Em relação à vacina, só para dar um exemplo para vocês, nós fomos convidados para participar do projeto da Coronavac  e, como todos os projetos, a gente começa de um jeito mais vagaroso, aprende-se muito, depois a gente abre oportunidade para todos os candidatos que são profissionais da saúde. De dezesseis centros, o Instituto, é o centro que mais voluntários para pesquisa contribuiu colaborando com a entrada de voluntários e correspondendo com a expectativa do Instituto Butantan em relação à finalização das análises para que a gente possa ter a vacina da forma mais rápida possível.

De quantas pessoas estamos falando?

Estamos falando em 1.430 voluntários. É o centro no Brasil com maior número de participantes, com maior número de pessoas acima de 60 anos ou mais participando do projeto. Isto você constrói com muita dedicação, com muito trabalho, com muita entrega. Contatos diários, cem, cento e cinquenta contatos diários para saber como está o estado de saúde de todos os voluntários. É esse o trabalho que o Emílio Ribas faz e que as pessoas não falam, não comentam.

O que a equipe do Emílio aprendeu nesta pandemia?

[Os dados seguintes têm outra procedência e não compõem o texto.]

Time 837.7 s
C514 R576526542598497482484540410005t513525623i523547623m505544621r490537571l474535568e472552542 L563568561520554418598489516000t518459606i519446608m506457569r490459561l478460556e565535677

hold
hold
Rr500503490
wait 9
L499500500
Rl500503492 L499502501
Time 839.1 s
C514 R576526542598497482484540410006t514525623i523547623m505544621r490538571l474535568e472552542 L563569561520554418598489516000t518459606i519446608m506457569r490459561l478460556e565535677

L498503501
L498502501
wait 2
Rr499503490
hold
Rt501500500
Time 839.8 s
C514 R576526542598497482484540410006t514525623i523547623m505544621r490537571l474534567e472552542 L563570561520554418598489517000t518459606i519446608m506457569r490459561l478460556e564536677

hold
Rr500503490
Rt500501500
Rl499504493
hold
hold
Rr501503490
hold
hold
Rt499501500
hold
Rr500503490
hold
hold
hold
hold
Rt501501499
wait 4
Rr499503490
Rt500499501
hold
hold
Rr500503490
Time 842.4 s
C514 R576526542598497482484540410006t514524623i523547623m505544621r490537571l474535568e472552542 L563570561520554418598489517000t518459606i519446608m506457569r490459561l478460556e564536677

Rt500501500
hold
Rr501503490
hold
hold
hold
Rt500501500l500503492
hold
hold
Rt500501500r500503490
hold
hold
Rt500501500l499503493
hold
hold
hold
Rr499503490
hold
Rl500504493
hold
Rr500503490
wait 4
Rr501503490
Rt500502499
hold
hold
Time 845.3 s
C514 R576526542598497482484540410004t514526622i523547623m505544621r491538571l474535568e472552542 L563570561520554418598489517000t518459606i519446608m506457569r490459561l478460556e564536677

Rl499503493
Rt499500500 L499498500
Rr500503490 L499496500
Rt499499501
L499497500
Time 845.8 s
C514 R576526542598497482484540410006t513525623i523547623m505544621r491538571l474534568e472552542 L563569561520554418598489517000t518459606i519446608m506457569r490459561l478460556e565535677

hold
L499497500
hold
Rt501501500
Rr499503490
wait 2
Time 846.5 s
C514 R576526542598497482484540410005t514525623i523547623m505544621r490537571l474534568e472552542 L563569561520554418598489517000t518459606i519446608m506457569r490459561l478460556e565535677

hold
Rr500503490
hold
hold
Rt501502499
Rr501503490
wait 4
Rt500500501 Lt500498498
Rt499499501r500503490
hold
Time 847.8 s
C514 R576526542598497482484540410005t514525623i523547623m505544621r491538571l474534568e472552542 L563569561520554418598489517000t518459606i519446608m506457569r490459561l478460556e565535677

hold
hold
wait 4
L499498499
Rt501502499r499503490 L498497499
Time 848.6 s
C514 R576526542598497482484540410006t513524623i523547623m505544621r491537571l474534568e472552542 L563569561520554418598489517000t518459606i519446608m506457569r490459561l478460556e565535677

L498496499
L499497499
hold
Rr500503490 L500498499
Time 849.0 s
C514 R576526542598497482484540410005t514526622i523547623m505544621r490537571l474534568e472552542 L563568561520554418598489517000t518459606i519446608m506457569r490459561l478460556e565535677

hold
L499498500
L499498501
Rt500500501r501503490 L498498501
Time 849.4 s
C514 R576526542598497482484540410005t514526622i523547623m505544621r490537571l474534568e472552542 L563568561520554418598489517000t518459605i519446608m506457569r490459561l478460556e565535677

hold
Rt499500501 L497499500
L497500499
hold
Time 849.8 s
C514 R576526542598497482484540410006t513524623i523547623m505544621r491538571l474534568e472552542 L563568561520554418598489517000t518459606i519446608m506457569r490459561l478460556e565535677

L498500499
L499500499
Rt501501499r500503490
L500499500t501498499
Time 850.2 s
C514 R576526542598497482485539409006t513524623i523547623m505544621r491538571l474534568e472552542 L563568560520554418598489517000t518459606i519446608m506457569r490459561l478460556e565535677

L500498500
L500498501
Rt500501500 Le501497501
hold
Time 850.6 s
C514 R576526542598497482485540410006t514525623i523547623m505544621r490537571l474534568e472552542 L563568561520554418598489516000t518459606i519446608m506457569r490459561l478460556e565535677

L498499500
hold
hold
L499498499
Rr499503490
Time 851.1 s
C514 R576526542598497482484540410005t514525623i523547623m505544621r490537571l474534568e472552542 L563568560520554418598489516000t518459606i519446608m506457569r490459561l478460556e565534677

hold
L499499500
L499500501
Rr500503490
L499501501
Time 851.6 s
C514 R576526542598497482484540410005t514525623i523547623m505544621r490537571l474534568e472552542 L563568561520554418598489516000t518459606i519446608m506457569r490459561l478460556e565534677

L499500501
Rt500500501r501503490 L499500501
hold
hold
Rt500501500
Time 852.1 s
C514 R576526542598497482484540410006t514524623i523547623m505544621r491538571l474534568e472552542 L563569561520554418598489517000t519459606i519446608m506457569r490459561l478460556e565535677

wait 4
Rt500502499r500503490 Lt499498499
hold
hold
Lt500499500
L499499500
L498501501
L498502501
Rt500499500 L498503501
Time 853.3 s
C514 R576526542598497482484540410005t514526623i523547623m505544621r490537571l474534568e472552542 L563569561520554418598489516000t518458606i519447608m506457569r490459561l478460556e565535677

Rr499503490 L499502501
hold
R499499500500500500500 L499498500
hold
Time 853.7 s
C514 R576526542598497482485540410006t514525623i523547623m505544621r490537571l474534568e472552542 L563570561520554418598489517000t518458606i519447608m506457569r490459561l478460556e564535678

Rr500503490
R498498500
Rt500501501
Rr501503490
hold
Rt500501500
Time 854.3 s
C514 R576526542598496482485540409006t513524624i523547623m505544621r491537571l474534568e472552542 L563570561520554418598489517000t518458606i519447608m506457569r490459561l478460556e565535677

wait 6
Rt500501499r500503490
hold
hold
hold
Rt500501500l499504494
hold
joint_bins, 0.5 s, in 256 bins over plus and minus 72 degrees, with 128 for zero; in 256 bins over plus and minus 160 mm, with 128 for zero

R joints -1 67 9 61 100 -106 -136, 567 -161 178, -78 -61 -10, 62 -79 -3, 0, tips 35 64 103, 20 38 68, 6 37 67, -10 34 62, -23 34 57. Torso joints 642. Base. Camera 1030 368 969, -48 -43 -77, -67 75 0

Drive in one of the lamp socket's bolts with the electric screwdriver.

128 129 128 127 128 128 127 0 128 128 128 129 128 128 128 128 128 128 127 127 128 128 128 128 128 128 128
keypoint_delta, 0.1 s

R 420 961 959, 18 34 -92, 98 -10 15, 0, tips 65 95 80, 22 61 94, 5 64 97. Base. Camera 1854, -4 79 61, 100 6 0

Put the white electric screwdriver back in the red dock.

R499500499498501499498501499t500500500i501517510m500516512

Eu queria finalizar dizendo da importância de nós trabalharmos juntos. Eu digo, trabalharmos juntos, a gestão que ocorre dentro do Emílio Ribas é uma gestão participativa. Temos espaço para todas as áreas. A gestão do hospital não é feita apenas para os médicos, obviamente é uma parte importante. Mas nós temos uma gestão que se preocupa com todos os funcionários. Nós temos uma medicina do trabalho que cuida muito bem da saúde de quem cuida. Esse trabalho, muitas vezes não aparece. Por que não falta insumo na farmácia, no almoxarifado? Porque tem toda uma equipe por trás, trabalhando, orquestrada, em busca da agilidade na aquisição. No momento em que nós tivemos muita dificuldade do fornecimento de vários insumos – voltando nos meses de maio, junho, julho, quando foi muito difícil – conseguimos manter todo esse esforço dentro do hospital, e a gente conseguiu manter o hospital para chegar neste momento agora, sem que as condições de trabalho sejam as ideais. Este trabalho é um trabalho que fazemos de porta aberta, a Dra. Marta poderia facilmente nos procurar para tirar todas as dúvidas. Nós nos comunicamos, são feitas postagens atualizando sempre os movimentos que nós fazemos. Então, eu só peço, aproveito agora este momento para dar oportunidade para essas pessoas. Nos procurem, é muito mais fácil vocês olharem de maneira crítica a instituição e vocês dividirem conosco a oportunidade de melhorias, do que nós termos que dar respostas desta maneira a essas questões como nós estamos fazendo agora. A gente trabalha de porta aberta o tempo todo. Eu sou remanescente da mesma equipe da Dra. Marta Ramalho. Eu sou residente assim como ela, eu fiz minha vida toda dentro do hospital. Então, nós queremos o futuro da instituição de maneira muito parecida. Por que a gente não pode construir isso juntos? Este é um apelo que eu faço: nos procure. Todos são ouvidos e serão ouvidos.